Deutschlands oberster Verbraucherschützer Klaus Müller rechnet wegen des möglichen Auto-Kartells mit einer Klagewelle. Er geht von Zehntausenden Verfahren aus, in denen Autokäufer Schadenersatz für überteuerte Fahrzeuge verlangen könnten. Wegen der im Raum stehenden Absprachen der Hersteller hätten viele Kunden einen »möglicherweise viel zu hohen Preis« für ihre Fahrzeuge gezahlt, sagte der Chef des Bundesverbands der Verbraucherzentralen (vzbv) der »Süddeutschen Zeitung« (Montag).

Er wies auf die angeblichen Selbstanzeigen von Daimler und Volkswagen bei den Wettbewerbsbehörden hin, über die der »Spiegel« erstmals berichtet hatte. Darin sollen die beiden Konzerne schildern, wie sich Automanager von VW, Audi, Porsche, BMW und Daimler jahrelang in geheimen Zirkeln über ihre Fahrzeuge, Kosten, Zulieferer und auch den Umgang mit dem Thema Diesel-Abgase abgesprochen haben. EU-Kommission und Bundeskartellamt prüfen, ob die Autohersteller gegen das Kartellverbot verstoßen haben. Es drohen Milliardenstrafen. Die Branche, deren Vertreter zu den Vorwürfen bislang schweigen, steht bereits wegen der Abgasaffäre unter Druck. Die Verbraucherzentrale dringt nun darauf, per Gesetz eine Musterklage möglich zu machen, damit mutmaßlich betrogene Kunden nicht einzeln vor Gericht gehen müssen, sondern sich zusammentun können.

Das gehöre zu den ersten Aufgaben der künftigen Regierung nach der Bundestagswahl im September, sagte Müller. Bundesverkehrsminister Alexander Dobrindt (CSU), Bayerns Ministerpräsident Horst Seehofer (CSU) und Bundeswirtschaftsministerin Brigitte Zypries (SPD) hatten am Wochenende gefordert, die Vorwürfe schnell aufzuklären. dpa/nd

Abonniere das »nd«
Linkssein ist kompliziert.
Wir behalten den Überblick!

Mit unserem Digital-Aktionsabo kannst Du alle Ausgaben von »nd« digital (nd.App oder nd.Epaper) für wenig Geld zu Hause oder unterwegs lesen.
Jetzt abonnieren!

Das beste Mittel gegen Fake-News und rechte Propaganda: Journalismus von links!

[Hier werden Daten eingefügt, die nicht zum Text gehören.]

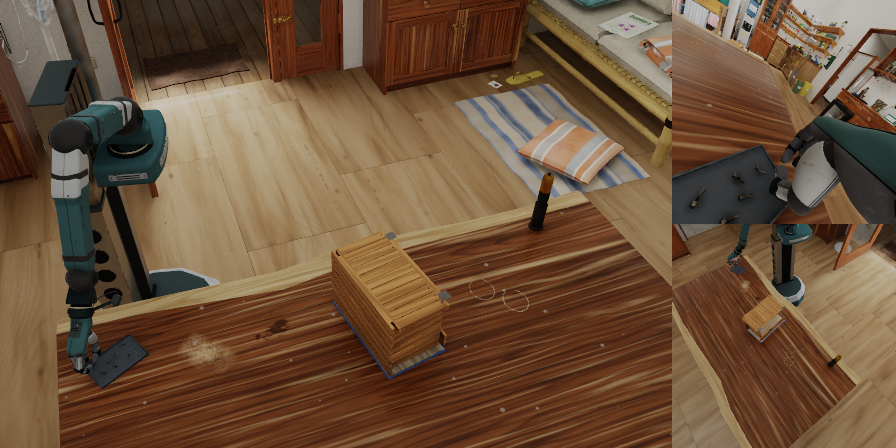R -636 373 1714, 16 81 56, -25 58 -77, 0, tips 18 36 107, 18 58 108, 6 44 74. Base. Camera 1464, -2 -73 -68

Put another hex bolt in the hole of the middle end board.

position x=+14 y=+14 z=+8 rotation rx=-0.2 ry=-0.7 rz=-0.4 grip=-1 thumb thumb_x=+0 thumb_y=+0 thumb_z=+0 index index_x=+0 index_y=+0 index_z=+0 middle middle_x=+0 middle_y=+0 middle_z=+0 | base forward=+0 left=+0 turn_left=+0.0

In einer Zeit, in der soziale Medien und Konzernmedien die Informationslandschaft dominieren, rechte Hassprediger und Fake-News versuchen Parallelrealitäten zu etablieren, wird unabhängiger und kritischer Journalismus immer wichtiger.

Mit deiner Unterstützung können wir weiterhin:


→ Unabhängige und kritische Berichterstattung bieten.
→ Themen abdecken, die anderswo übersehen werden.
→ Eine Plattform für vielfältige und marginalisierte Stimmen schaffen.
→ Gegen Falschinformationen und Hassrede anschreiben.
→ Gesellschaftliche Debatten von links begleiten und vertiefen.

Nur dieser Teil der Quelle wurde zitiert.